Now zooming in the regression results of our proxy to a “pure” RE company, EDC, as shown in Table 3, EDC’s beta results are almost similar when benchmarked to both indices although a bit closer to 1 when data is benchmarked to the global renewables S & P GCE index. These beta results as well as the models itself are both statistically significant with less than 5% error of beta. Also, the two models’ adjusted R-squares are 98.9% indicating that the stock returns for short-term investment could be predicted by the movement in both of the two index used. Thus, looking at a short-term investment interval, we see that energy companies with RE investment are strongly affected by both global RE project specific risk (represented by the S & P GCE index) and the country risk (represented by the PSE index).

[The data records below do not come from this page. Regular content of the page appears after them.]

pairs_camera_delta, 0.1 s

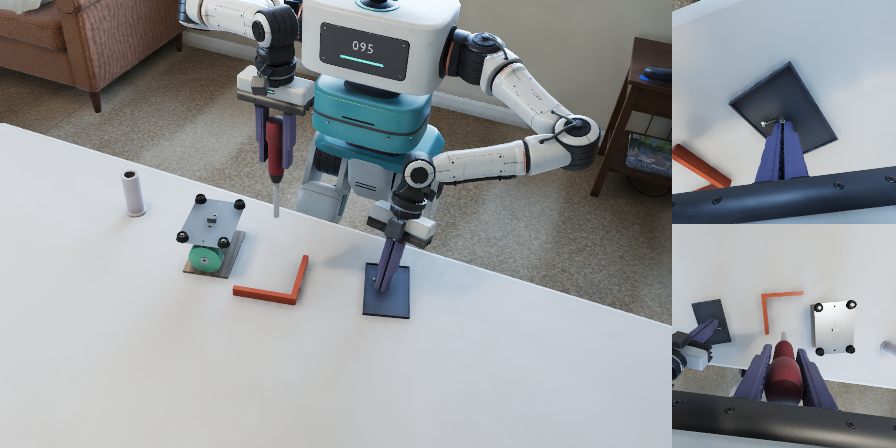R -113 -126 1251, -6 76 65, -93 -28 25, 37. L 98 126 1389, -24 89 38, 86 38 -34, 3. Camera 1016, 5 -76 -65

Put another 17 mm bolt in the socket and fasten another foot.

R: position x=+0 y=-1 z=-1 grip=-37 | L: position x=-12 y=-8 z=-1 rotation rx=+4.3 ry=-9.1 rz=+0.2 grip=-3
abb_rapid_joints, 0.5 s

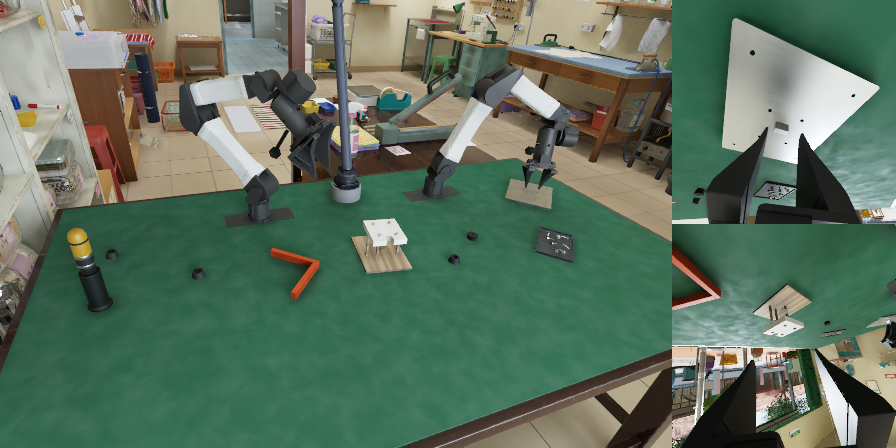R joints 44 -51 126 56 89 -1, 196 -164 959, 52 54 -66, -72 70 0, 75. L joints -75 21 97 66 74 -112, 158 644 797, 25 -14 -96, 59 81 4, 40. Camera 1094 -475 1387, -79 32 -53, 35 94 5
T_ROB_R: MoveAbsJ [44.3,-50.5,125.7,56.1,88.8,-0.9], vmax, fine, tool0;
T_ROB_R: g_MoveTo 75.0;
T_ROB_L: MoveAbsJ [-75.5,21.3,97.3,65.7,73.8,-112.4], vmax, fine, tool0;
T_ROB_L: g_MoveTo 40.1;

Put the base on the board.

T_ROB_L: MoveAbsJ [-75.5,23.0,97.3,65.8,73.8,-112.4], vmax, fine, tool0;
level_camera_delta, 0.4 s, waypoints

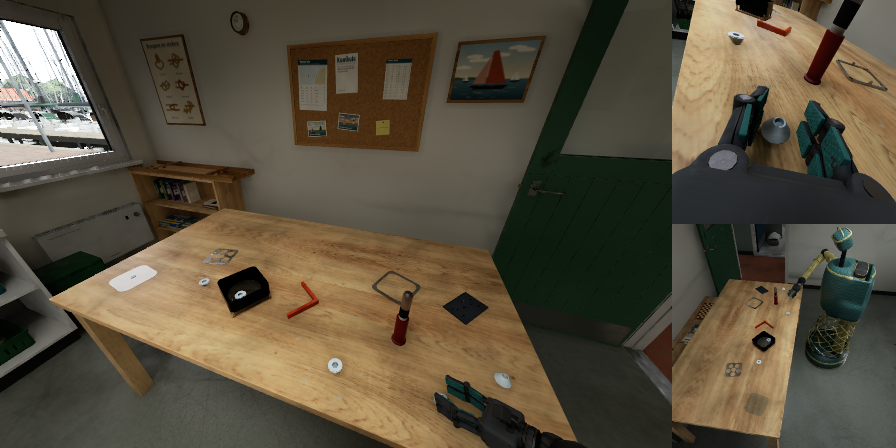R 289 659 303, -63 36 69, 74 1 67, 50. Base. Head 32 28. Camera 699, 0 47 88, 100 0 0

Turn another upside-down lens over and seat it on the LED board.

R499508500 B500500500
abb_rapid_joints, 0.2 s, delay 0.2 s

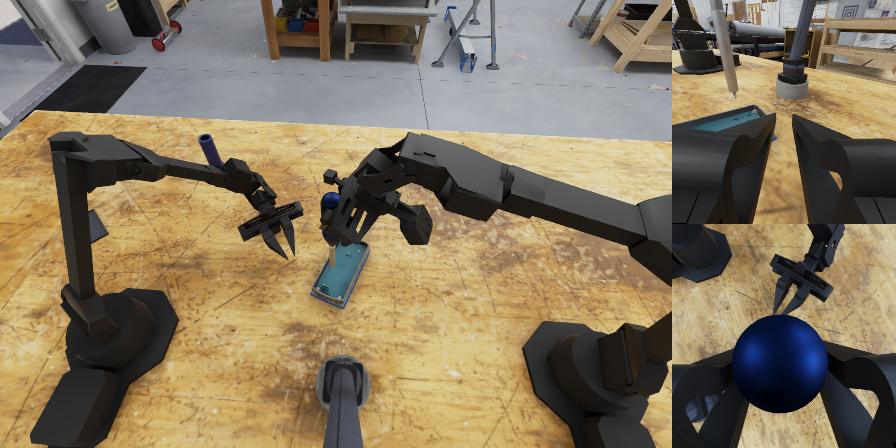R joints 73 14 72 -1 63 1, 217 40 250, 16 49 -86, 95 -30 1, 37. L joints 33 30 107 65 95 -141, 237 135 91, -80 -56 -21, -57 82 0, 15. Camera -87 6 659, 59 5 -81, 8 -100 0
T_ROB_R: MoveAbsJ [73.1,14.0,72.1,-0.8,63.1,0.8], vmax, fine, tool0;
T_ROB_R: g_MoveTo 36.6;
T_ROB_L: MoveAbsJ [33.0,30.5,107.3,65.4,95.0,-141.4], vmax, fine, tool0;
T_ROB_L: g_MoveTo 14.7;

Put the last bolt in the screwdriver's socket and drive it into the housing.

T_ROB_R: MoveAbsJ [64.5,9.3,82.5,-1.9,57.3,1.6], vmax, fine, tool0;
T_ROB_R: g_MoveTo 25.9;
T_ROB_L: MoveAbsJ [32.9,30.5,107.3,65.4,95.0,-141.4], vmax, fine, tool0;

Next in Table 4, we analyzed each company’s monthly average stock returns to represent the mid- to long-term investment interval. When benchmarked to the global renewables S & P GCE index, beta results are more variable and have larger gaps from one company to another. Among these companies, only EDC and ACR have betas close to 1 although EDC alone is statistically significant. These results are also similar even when the stock returns were benchmarked to the local PSE index, only this time EDC and PERC have betas close to 1 and EDC alone is statistically significant.³

³ One may think that the company MER moves against the markets when monthly data are used. But the betas of MER are not statistically significant from the corresponding errors. The implication is that MER does not move with the markets.

Table 4.  Beta Result using Monthly Average Stock Returns. Data on monthly average or the mid- to long-term investment interval only has 11 observations covering one-year period from August 2016 to August 2017. The authors wish to expand the data timeframe in the future researches when data becomes available. When each company’s monthly average stock returns are benchmarked to the global S & P GCE index, beta results are shown to be more variable and have larger gaps from one company to another. Among these companies, only EDC and ACR have betas close to 1 although EDC alone is statistically significant. These results are also similar even when the stock returns were benchmarked to the local PSE index. This time EDC and PERC have betas close to 1 although EDC alone is statistically significant.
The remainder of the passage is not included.